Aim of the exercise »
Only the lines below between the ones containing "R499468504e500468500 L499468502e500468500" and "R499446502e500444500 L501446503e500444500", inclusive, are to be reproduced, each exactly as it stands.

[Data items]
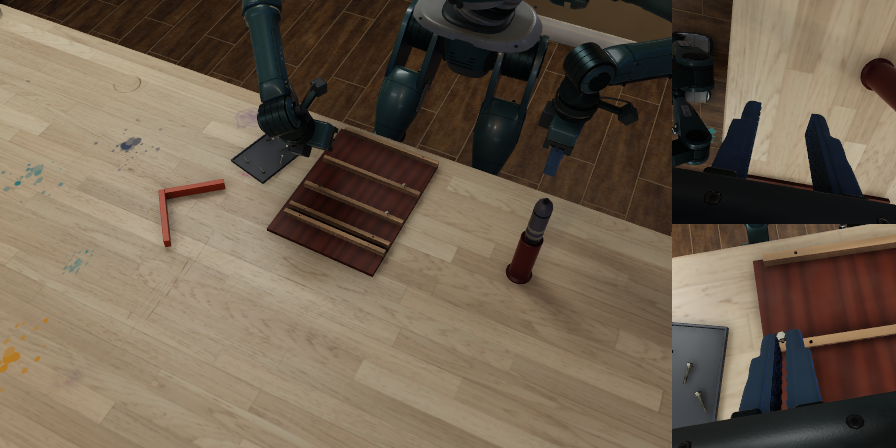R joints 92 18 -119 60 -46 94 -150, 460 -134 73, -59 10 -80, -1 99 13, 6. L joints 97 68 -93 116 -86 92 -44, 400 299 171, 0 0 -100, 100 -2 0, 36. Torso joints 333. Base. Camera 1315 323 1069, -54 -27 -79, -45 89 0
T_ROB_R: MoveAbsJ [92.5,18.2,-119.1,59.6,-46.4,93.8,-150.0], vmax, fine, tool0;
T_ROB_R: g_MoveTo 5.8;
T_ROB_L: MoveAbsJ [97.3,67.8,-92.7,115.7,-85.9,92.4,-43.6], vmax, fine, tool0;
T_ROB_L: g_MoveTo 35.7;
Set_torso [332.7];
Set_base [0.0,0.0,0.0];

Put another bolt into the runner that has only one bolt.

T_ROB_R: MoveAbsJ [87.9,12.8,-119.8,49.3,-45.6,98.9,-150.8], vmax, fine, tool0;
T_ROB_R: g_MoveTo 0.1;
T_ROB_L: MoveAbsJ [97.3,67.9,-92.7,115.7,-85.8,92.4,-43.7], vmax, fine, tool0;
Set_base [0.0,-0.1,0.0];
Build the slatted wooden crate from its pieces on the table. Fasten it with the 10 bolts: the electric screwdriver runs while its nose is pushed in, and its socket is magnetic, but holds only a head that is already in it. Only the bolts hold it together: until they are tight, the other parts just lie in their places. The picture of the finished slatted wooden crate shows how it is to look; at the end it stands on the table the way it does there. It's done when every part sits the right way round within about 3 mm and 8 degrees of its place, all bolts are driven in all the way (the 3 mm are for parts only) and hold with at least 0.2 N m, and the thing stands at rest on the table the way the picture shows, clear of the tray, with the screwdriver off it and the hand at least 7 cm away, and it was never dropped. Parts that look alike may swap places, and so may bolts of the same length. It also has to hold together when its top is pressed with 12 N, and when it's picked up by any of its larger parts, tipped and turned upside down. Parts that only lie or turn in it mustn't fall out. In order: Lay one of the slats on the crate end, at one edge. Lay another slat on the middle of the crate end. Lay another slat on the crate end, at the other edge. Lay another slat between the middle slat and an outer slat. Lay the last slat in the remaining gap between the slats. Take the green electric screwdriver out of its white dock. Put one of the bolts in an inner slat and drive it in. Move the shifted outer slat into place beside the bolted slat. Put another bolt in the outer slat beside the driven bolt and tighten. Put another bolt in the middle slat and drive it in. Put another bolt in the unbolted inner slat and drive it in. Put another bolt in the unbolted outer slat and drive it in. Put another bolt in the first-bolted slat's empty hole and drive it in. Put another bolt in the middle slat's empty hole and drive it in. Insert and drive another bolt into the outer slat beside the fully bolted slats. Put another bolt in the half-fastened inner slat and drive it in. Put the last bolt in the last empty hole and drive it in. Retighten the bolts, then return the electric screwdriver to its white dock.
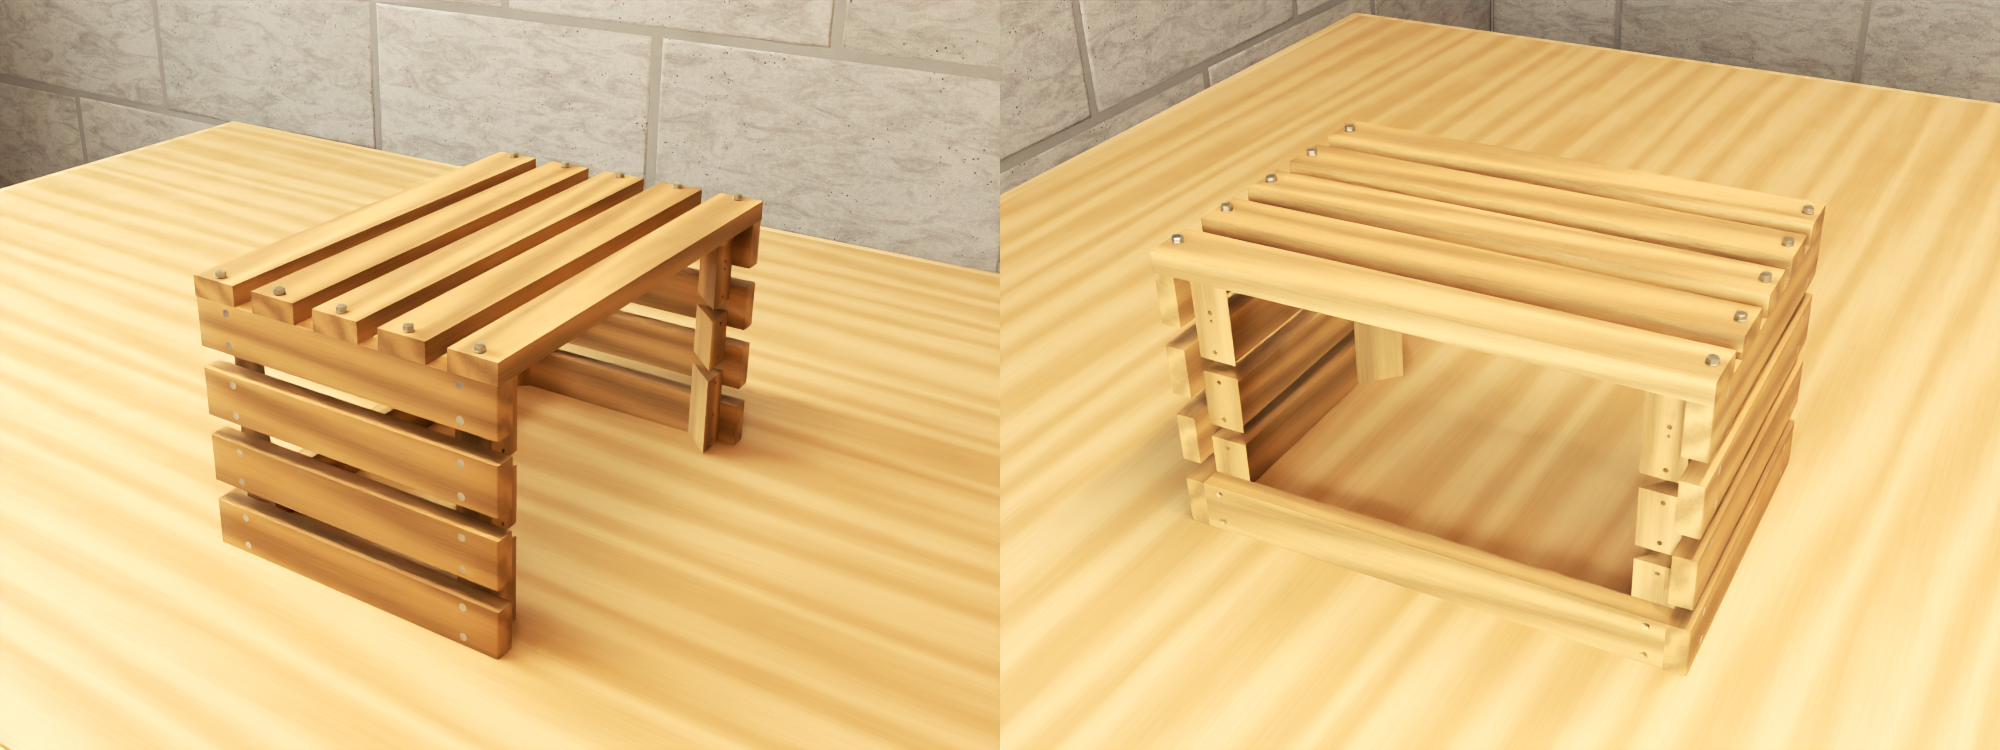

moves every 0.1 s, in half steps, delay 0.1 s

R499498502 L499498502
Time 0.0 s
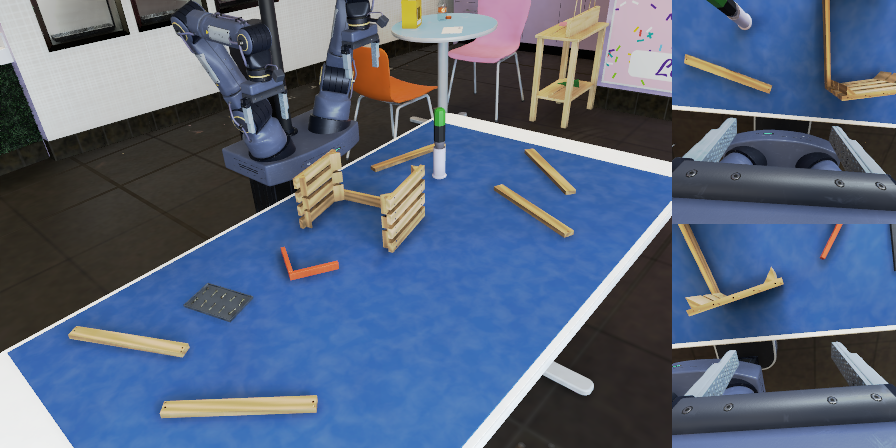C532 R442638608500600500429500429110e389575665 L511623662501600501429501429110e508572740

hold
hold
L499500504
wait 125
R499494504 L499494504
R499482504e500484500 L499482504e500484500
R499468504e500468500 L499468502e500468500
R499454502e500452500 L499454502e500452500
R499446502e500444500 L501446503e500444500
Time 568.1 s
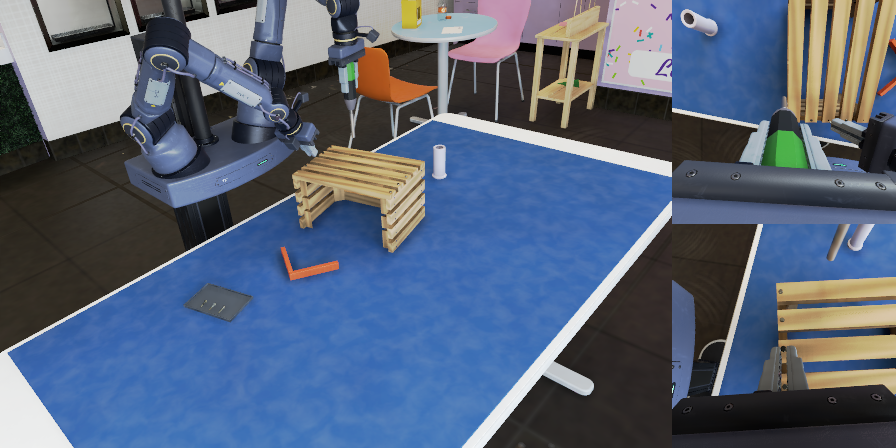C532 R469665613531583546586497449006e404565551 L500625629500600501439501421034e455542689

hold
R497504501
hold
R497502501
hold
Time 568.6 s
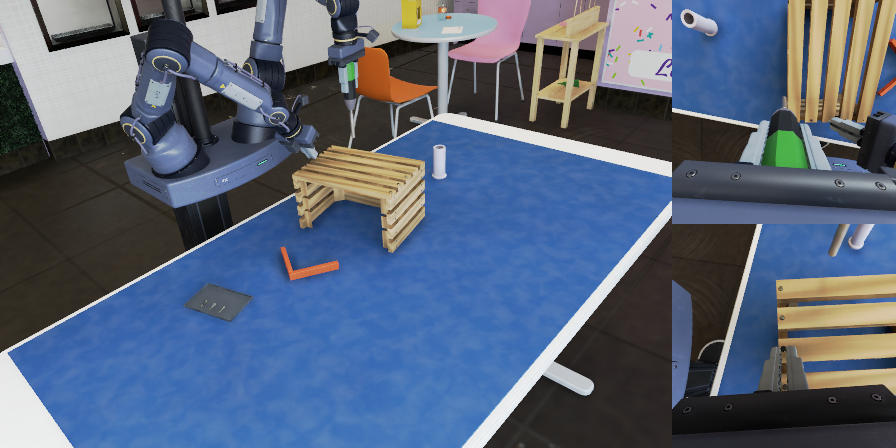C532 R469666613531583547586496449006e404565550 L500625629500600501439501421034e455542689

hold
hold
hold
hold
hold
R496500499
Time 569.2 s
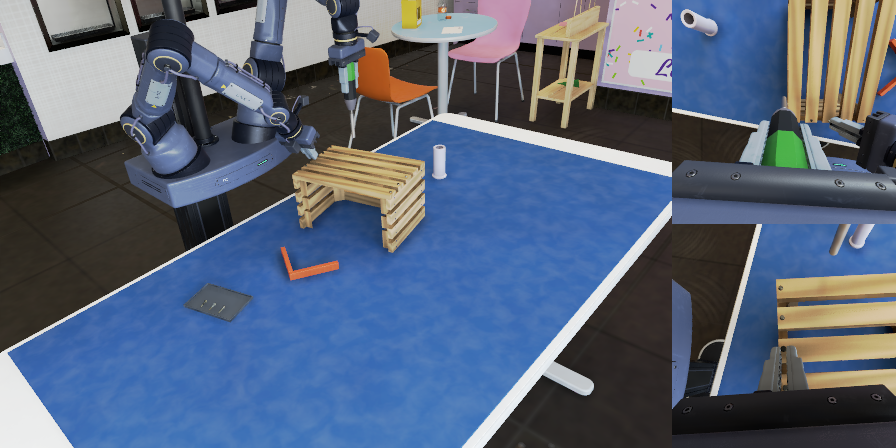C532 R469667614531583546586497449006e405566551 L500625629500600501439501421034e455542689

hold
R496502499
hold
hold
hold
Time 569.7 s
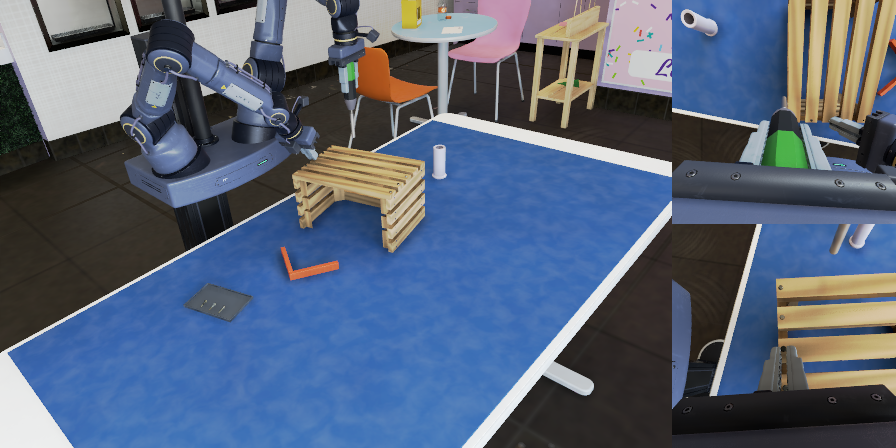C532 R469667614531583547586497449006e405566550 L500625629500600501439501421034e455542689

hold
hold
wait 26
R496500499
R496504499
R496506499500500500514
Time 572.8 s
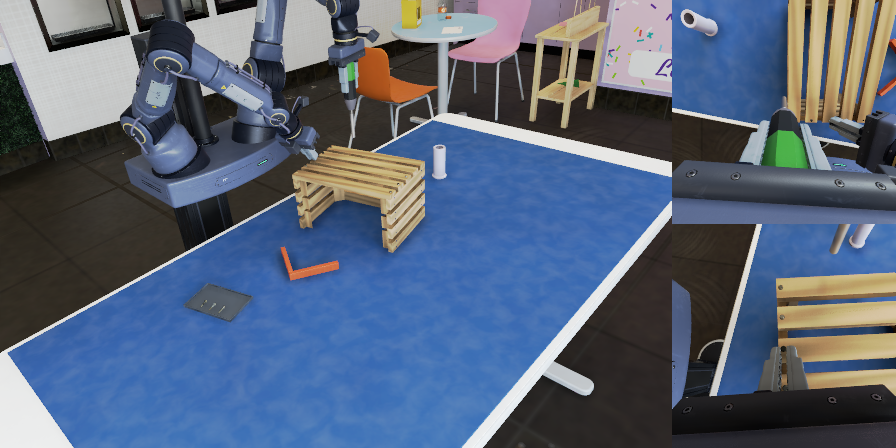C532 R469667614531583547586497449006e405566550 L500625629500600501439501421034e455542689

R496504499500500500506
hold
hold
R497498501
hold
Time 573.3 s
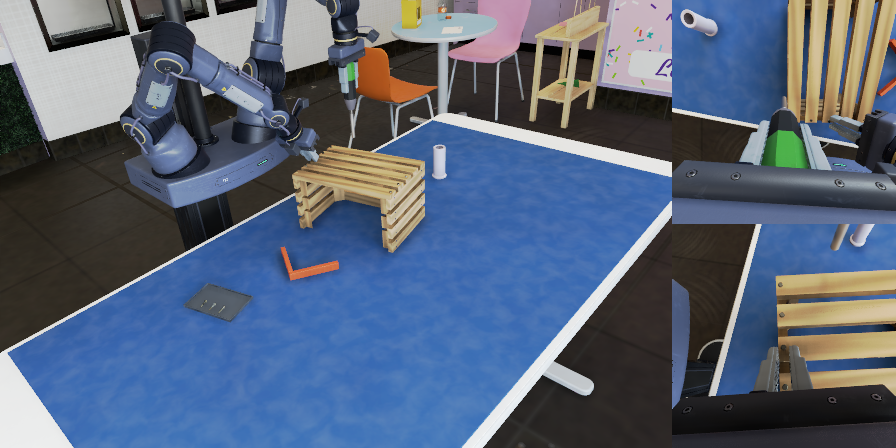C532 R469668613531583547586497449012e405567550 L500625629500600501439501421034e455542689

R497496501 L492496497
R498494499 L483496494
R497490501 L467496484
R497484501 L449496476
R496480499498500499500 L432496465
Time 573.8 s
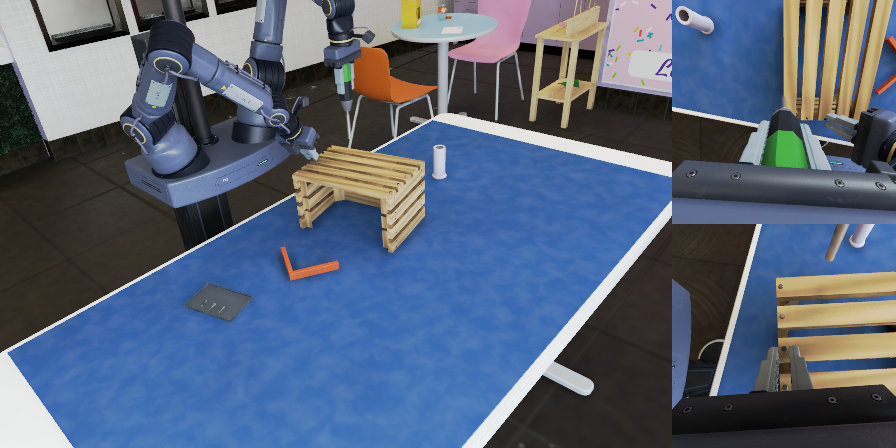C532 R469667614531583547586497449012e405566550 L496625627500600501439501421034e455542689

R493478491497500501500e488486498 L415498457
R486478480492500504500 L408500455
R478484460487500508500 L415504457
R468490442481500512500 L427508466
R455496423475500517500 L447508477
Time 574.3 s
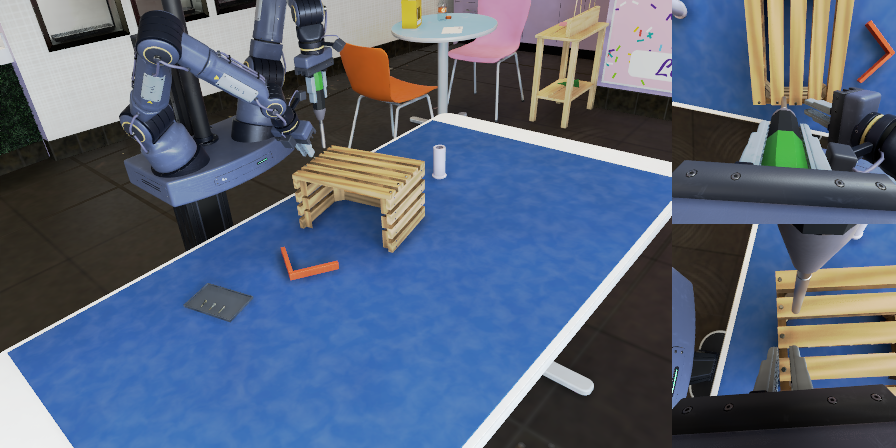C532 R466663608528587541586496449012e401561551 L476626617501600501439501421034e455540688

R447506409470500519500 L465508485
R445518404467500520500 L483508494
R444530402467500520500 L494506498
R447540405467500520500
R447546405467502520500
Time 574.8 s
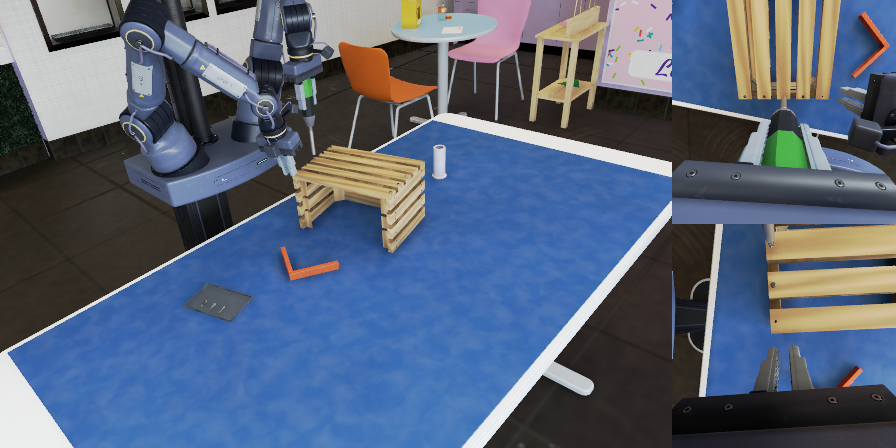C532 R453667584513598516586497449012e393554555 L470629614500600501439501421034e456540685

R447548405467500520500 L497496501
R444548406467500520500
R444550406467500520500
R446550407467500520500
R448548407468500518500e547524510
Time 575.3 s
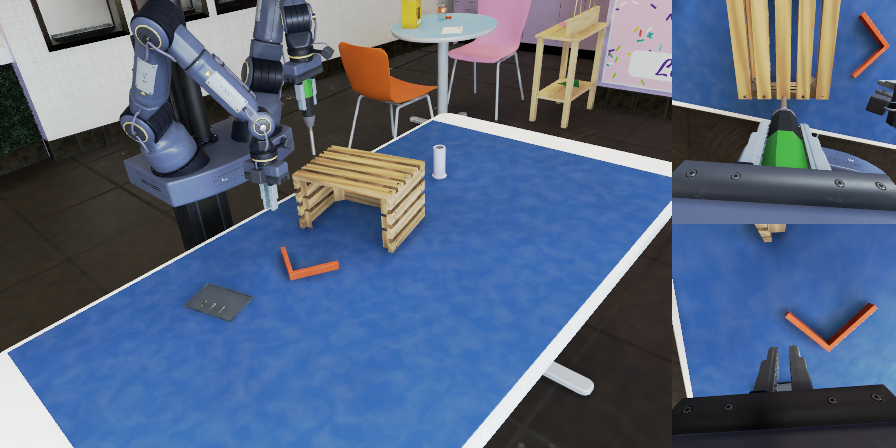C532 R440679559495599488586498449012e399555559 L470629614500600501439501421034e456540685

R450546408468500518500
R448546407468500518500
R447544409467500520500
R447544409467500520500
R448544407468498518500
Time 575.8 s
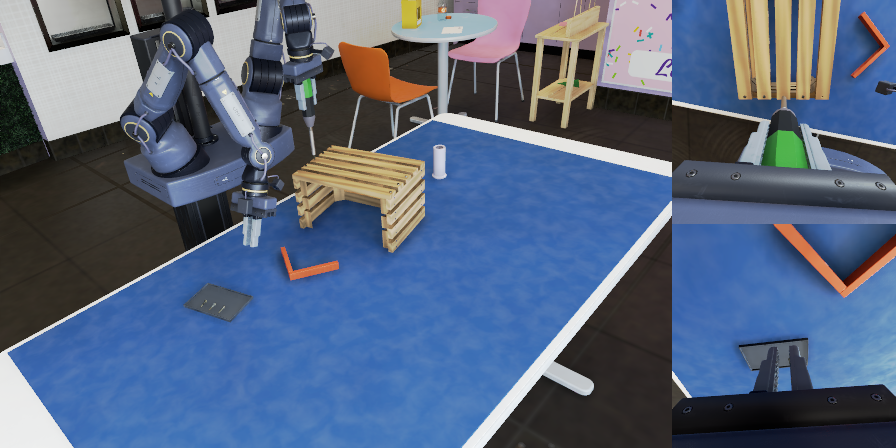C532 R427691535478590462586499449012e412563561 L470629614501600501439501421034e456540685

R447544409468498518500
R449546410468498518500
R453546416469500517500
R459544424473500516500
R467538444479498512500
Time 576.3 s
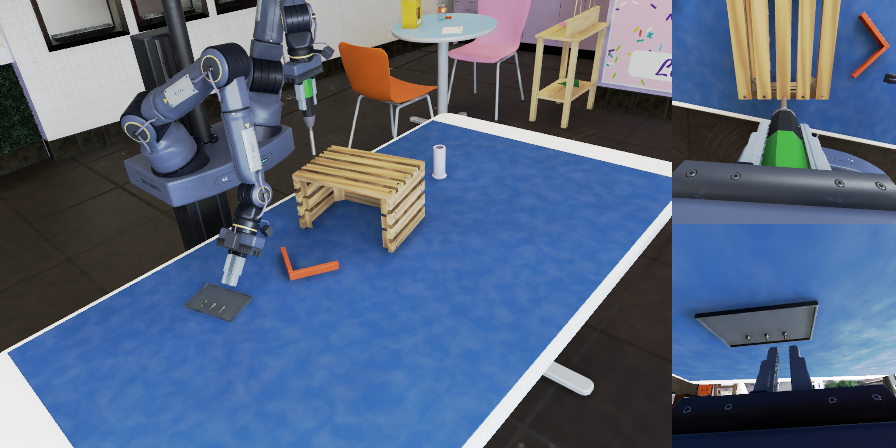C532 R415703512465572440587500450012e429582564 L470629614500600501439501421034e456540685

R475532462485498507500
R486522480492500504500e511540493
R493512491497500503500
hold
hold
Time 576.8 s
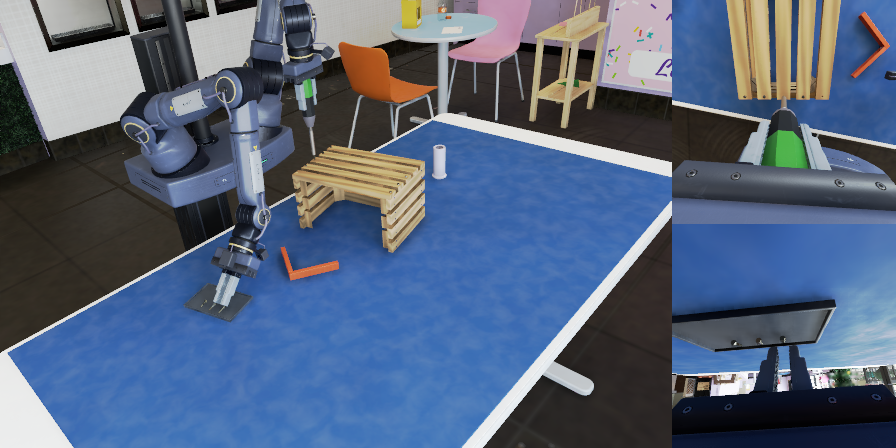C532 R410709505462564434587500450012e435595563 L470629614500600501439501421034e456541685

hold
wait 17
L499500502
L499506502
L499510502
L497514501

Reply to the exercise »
R499468504e500468500 L499468502e500468500
R499454502e500452500 L499454502e500452500
R499446502e500444500 L501446503e500444500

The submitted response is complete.